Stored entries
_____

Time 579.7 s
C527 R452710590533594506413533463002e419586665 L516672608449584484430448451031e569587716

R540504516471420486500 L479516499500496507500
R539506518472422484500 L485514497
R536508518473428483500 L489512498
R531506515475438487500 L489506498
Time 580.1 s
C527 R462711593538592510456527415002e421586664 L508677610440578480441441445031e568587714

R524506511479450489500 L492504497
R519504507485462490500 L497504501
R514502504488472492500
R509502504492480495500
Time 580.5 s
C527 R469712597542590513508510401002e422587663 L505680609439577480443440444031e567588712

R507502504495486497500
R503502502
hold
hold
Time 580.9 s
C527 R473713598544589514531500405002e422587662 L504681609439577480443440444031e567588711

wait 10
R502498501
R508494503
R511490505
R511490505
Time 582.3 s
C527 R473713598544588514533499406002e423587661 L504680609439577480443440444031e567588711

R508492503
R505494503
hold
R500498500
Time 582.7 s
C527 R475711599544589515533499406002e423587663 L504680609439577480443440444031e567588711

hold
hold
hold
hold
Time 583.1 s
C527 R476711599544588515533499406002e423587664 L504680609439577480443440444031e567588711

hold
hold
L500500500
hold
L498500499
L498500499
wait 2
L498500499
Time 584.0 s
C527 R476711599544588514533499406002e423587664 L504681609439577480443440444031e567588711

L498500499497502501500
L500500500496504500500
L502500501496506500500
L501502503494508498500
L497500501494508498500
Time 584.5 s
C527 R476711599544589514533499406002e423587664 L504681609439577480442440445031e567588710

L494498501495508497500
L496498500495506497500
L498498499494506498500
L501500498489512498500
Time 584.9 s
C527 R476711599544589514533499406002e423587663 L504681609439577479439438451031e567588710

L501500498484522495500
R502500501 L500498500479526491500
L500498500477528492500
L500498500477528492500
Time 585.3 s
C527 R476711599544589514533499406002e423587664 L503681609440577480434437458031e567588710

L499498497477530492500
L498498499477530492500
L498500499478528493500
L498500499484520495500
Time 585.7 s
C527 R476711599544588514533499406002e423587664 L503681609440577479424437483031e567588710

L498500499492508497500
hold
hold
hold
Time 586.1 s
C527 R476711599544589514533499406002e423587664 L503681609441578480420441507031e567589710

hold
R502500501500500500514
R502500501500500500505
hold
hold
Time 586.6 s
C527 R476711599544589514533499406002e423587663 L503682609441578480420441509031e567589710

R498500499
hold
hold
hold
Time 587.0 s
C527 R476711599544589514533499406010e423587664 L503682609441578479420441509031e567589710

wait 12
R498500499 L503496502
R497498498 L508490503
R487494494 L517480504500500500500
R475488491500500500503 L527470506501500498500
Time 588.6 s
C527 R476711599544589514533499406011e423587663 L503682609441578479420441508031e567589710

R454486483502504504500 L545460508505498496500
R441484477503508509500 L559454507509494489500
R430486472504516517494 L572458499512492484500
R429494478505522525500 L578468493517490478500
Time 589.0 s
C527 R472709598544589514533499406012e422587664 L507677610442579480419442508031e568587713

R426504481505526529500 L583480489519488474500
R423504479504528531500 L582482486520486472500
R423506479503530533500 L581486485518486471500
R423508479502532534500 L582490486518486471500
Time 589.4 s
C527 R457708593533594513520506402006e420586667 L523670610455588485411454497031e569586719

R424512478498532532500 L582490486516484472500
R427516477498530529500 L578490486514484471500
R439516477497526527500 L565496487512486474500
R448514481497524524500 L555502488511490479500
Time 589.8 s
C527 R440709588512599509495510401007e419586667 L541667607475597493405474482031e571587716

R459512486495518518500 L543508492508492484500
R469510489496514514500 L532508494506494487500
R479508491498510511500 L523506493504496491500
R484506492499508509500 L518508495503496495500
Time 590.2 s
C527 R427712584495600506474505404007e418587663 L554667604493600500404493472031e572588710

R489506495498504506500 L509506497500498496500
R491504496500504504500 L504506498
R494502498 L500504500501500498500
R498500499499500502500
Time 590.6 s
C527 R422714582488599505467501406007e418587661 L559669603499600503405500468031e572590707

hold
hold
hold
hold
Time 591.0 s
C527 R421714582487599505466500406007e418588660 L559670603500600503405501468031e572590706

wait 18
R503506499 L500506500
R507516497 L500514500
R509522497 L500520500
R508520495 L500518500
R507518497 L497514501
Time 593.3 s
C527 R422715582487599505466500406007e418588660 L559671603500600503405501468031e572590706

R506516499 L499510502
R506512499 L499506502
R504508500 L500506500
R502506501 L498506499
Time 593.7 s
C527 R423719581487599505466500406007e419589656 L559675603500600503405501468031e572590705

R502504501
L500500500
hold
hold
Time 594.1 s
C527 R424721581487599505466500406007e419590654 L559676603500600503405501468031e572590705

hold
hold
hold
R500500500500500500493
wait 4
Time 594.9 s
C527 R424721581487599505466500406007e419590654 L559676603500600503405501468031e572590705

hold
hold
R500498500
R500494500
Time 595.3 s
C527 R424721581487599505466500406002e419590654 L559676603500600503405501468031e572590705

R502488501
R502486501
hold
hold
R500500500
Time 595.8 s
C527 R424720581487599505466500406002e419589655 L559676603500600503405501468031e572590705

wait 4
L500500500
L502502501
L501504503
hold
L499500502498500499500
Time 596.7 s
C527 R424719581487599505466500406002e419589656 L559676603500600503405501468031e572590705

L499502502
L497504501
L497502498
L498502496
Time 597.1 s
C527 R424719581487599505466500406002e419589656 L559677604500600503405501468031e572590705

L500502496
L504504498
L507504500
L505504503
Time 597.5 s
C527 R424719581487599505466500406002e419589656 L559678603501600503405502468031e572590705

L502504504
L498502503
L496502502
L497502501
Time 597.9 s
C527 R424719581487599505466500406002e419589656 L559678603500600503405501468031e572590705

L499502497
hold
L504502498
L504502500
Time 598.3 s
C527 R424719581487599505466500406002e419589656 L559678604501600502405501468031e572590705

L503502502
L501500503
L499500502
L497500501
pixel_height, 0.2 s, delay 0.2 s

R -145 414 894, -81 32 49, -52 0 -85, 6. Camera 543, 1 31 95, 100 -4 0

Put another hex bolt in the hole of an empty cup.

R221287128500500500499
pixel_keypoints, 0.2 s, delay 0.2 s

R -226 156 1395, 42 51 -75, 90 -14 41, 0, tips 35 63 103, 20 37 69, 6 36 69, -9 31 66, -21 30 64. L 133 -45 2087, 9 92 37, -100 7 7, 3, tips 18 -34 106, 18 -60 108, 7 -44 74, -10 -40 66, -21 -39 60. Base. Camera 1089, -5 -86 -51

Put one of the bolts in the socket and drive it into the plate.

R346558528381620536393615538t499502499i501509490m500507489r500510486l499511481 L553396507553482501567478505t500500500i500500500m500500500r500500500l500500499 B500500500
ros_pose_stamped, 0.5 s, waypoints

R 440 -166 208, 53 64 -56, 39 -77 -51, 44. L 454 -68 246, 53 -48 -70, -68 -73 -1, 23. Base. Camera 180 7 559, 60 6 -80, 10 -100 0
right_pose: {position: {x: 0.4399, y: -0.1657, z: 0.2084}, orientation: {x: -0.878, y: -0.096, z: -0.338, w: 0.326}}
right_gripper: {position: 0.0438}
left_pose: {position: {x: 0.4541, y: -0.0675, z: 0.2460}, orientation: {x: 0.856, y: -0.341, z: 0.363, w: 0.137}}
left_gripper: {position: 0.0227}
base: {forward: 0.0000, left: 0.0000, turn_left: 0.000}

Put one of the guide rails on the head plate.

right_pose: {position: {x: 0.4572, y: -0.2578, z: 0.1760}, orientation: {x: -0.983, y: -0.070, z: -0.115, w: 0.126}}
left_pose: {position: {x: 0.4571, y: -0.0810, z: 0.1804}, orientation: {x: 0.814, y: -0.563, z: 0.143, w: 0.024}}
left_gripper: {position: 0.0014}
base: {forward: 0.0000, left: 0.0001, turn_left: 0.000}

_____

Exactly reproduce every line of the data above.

Time 579.7 s
C527 R452710590533594506413533463002e419586665 L516672608449584484430448451031e569587716

R540504516471420486500 L479516499500496507500
R539506518472422484500 L485514497
R536508518473428483500 L489512498
R531506515475438487500 L489506498
Time 580.1 s
C527 R462711593538592510456527415002e421586664 L508677610440578480441441445031e568587714

R524506511479450489500 L492504497
R519504507485462490500 L497504501
R514502504488472492500
R509502504492480495500
Time 580.5 s
C527 R469712597542590513508510401002e422587663 L505680609439577480443440444031e567588712

R507502504495486497500
R503502502
hold
hold
Time 580.9 s
C527 R473713598544589514531500405002e422587662 L504681609439577480443440444031e567588711

wait 10
R502498501
R508494503
R511490505
R511490505
Time 582.3 s
C527 R473713598544588514533499406002e423587661 L504680609439577480443440444031e567588711

R508492503
R505494503
hold
R500498500
Time 582.7 s
C527 R475711599544589515533499406002e423587663 L504680609439577480443440444031e567588711

hold
hold
hold
hold
Time 583.1 s
C527 R476711599544588515533499406002e423587664 L504680609439577480443440444031e567588711

hold
hold
L500500500
hold
L498500499
L498500499
wait 2
L498500499
Time 584.0 s
C527 R476711599544588514533499406002e423587664 L504681609439577480443440444031e567588711

L498500499497502501500
L500500500496504500500
L502500501496506500500
L501502503494508498500
L497500501494508498500
Time 584.5 s
C527 R476711599544589514533499406002e423587664 L504681609439577480442440445031e567588710

L494498501495508497500
L496498500495506497500
L498498499494506498500
L501500498489512498500
Time 584.9 s
C527 R476711599544589514533499406002e423587663 L504681609439577479439438451031e567588710

L501500498484522495500
R502500501 L500498500479526491500
L500498500477528492500
L500498500477528492500
Time 585.3 s
C527 R476711599544589514533499406002e423587664 L503681609440577480434437458031e567588710

L499498497477530492500
L498498499477530492500
L498500499478528493500
L498500499484520495500
Time 585.7 s
C527 R476711599544588514533499406002e423587664 L503681609440577479424437483031e567588710

L498500499492508497500
hold
hold
hold
Time 586.1 s
C527 R476711599544589514533499406002e423587664 L503681609441578480420441507031e567589710

hold
R502500501500500500514
R502500501500500500505
hold
hold
Time 586.6 s
C527 R476711599544589514533499406002e423587663 L503682609441578480420441509031e567589710

R498500499
hold
hold
hold
Time 587.0 s
C527 R476711599544589514533499406010e423587664 L503682609441578479420441509031e567589710

wait 12
R498500499 L503496502
R497498498 L508490503
R487494494 L517480504500500500500
R475488491500500500503 L527470506501500498500
Time 588.6 s
C527 R476711599544589514533499406011e423587663 L503682609441578479420441508031e567589710

R454486483502504504500 L545460508505498496500
R441484477503508509500 L559454507509494489500
R430486472504516517494 L572458499512492484500
R429494478505522525500 L578468493517490478500
Time 589.0 s
C527 R472709598544589514533499406012e422587664 L507677610442579480419442508031e568587713

R426504481505526529500 L583480489519488474500
R423504479504528531500 L582482486520486472500
R423506479503530533500 L581486485518486471500
R423508479502532534500 L582490486518486471500
Time 589.4 s
C527 R457708593533594513520506402006e420586667 L523670610455588485411454497031e569586719

R424512478498532532500 L582490486516484472500
R427516477498530529500 L578490486514484471500
R439516477497526527500 L565496487512486474500
R448514481497524524500 L555502488511490479500
Time 589.8 s
C527 R440709588512599509495510401007e419586667 L541667607475597493405474482031e571587716

R459512486495518518500 L543508492508492484500
R469510489496514514500 L532508494506494487500
R479508491498510511500 L523506493504496491500
R484506492499508509500 L518508495503496495500
Time 590.2 s
C527 R427712584495600506474505404007e418587663 L554667604493600500404493472031e572588710

R489506495498504506500 L509506497500498496500
R491504496500504504500 L504506498
R494502498 L500504500501500498500
R498500499499500502500
Time 590.6 s
C527 R422714582488599505467501406007e418587661 L559669603499600503405500468031e572590707

hold
hold
hold
hold
Time 591.0 s
C527 R421714582487599505466500406007e418588660 L559670603500600503405501468031e572590706

wait 18
R503506499 L500506500
R507516497 L500514500
R509522497 L500520500
R508520495 L500518500
R507518497 L497514501
Time 593.3 s
C527 R422715582487599505466500406007e418588660 L559671603500600503405501468031e572590706

R506516499 L499510502
R506512499 L499506502
R504508500 L500506500
R502506501 L498506499
Time 593.7 s
C527 R423719581487599505466500406007e419589656 L559675603500600503405501468031e572590705

R502504501
L500500500
hold
hold
Time 594.1 s
C527 R424721581487599505466500406007e419590654 L559676603500600503405501468031e572590705

hold
hold
hold
R500500500500500500493
wait 4
Time 594.9 s
C527 R424721581487599505466500406007e419590654 L559676603500600503405501468031e572590705

hold
hold
R500498500
R500494500
Time 595.3 s
C527 R424721581487599505466500406002e419590654 L559676603500600503405501468031e572590705

R502488501
R502486501
hold
hold
R500500500
Time 595.8 s
C527 R424720581487599505466500406002e419589655 L559676603500600503405501468031e572590705

wait 4
L500500500
L502502501
L501504503
hold
L499500502498500499500
Time 596.7 s
C527 R424719581487599505466500406002e419589656 L559676603500600503405501468031e572590705

L499502502
L497504501
L497502498
L498502496
Time 597.1 s
C527 R424719581487599505466500406002e419589656 L559677604500600503405501468031e572590705

L500502496
L504504498
L507504500
L505504503
Time 597.5 s
C527 R424719581487599505466500406002e419589656 L559678603501600503405502468031e572590705

L502504504
L498502503
L496502502
L497502501
Time 597.9 s
C527 R424719581487599505466500406002e419589656 L559678603500600503405501468031e572590705

L499502497
hold
L504502498
L504502500
Time 598.3 s
C527 R424719581487599505466500406002e419589656 L559678604501600502405501468031e572590705

L503502502
L501500503
L499500502
L497500501
pixel_height, 0.2 s, delay 0.2 s

R -145 414 894, -81 32 49, -52 0 -85, 6. Camera 543, 1 31 95, 100 -4 0

Put another hex bolt in the hole of an empty cup.

R221287128500500500499
pixel_keypoints, 0.2 s, delay 0.2 s

R -226 156 1395, 42 51 -75, 90 -14 41, 0, tips 35 63 103, 20 37 69, 6 36 69, -9 31 66, -21 30 64. L 133 -45 2087, 9 92 37, -100 7 7, 3, tips 18 -34 106, 18 -60 108, 7 -44 74, -10 -40 66, -21 -39 60. Base. Camera 1089, -5 -86 -51

Put one of the bolts in the socket and drive it into the plate.

R346558528381620536393615538t499502499i501509490m500507489r500510486l499511481 L553396507553482501567478505t500500500i500500500m500500500r500500500l500500499 B500500500
ros_pose_stamped, 0.5 s, waypoints

R 440 -166 208, 53 64 -56, 39 -77 -51, 44. L 454 -68 246, 53 -48 -70, -68 -73 -1, 23. Base. Camera 180 7 559, 60 6 -80, 10 -100 0
right_pose: {position: {x: 0.4399, y: -0.1657, z: 0.2084}, orientation: {x: -0.878, y: -0.096, z: -0.338, w: 0.326}}
right_gripper: {position: 0.0438}
left_pose: {position: {x: 0.4541, y: -0.0675, z: 0.2460}, orientation: {x: 0.856, y: -0.341, z: 0.363, w: 0.137}}
left_gripper: {position: 0.0227}
base: {forward: 0.0000, left: 0.0000, turn_left: 0.000}

Put one of the guide rails on the head plate.

right_pose: {position: {x: 0.4572, y: -0.2578, z: 0.1760}, orientation: {x: -0.983, y: -0.070, z: -0.115, w: 0.126}}
left_pose: {position: {x: 0.4571, y: -0.0810, z: 0.1804}, orientation: {x: 0.814, y: -0.563, z: 0.143, w: 0.024}}
left_gripper: {position: 0.0014}
base: {forward: 0.0000, left: 0.0001, turn_left: 0.000}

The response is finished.